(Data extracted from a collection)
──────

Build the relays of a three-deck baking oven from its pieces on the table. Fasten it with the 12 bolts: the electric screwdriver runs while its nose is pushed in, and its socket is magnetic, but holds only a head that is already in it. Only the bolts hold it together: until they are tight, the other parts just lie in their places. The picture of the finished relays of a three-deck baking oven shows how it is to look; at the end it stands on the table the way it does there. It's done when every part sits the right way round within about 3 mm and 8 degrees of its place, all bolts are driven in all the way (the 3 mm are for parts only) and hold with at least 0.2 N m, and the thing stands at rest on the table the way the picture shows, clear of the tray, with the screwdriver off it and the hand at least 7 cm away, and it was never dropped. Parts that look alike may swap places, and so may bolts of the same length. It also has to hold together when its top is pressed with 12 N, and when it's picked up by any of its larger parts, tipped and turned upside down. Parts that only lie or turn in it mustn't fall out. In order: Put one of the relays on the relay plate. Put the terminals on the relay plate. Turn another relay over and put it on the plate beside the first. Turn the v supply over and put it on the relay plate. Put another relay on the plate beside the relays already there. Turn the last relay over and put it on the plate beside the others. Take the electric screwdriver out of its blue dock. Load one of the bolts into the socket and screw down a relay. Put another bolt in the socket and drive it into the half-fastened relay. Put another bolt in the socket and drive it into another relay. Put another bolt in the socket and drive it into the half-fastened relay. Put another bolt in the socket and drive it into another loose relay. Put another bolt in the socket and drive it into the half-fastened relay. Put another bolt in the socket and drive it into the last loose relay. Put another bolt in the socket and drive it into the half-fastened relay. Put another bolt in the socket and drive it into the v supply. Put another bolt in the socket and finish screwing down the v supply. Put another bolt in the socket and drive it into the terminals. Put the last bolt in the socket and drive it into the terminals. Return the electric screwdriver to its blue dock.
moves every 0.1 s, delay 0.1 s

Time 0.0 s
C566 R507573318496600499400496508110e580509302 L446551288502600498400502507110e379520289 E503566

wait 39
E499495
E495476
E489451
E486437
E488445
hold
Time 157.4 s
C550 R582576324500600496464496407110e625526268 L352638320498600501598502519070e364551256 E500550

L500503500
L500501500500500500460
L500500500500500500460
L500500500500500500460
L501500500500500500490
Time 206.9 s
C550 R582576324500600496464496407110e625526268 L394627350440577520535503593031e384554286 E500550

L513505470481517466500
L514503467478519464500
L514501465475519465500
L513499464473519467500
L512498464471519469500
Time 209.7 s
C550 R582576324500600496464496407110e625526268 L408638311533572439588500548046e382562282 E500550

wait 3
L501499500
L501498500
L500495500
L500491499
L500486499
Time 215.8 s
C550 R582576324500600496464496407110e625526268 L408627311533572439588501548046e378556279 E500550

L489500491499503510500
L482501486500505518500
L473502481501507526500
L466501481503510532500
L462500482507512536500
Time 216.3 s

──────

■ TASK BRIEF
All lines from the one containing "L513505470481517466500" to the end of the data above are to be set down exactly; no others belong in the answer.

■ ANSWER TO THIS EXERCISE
L513505470481517466500
L514503467478519464500
L514501465475519465500
L513499464473519467500
L512498464471519469500
Time 209.7 s
C550 R582576324500600496464496407110e625526268 L408638311533572439588500548046e382562282 E500550

wait 3
L501499500
L501498500
L500495500
L500491499
L500486499
Time 215.8 s
C550 R582576324500600496464496407110e625526268 L408627311533572439588501548046e378556279 E500550

L489500491499503510500
L482501486500505518500
L473502481501507526500
L466501481503510532500
L462500482507512536500
Time 216.3 s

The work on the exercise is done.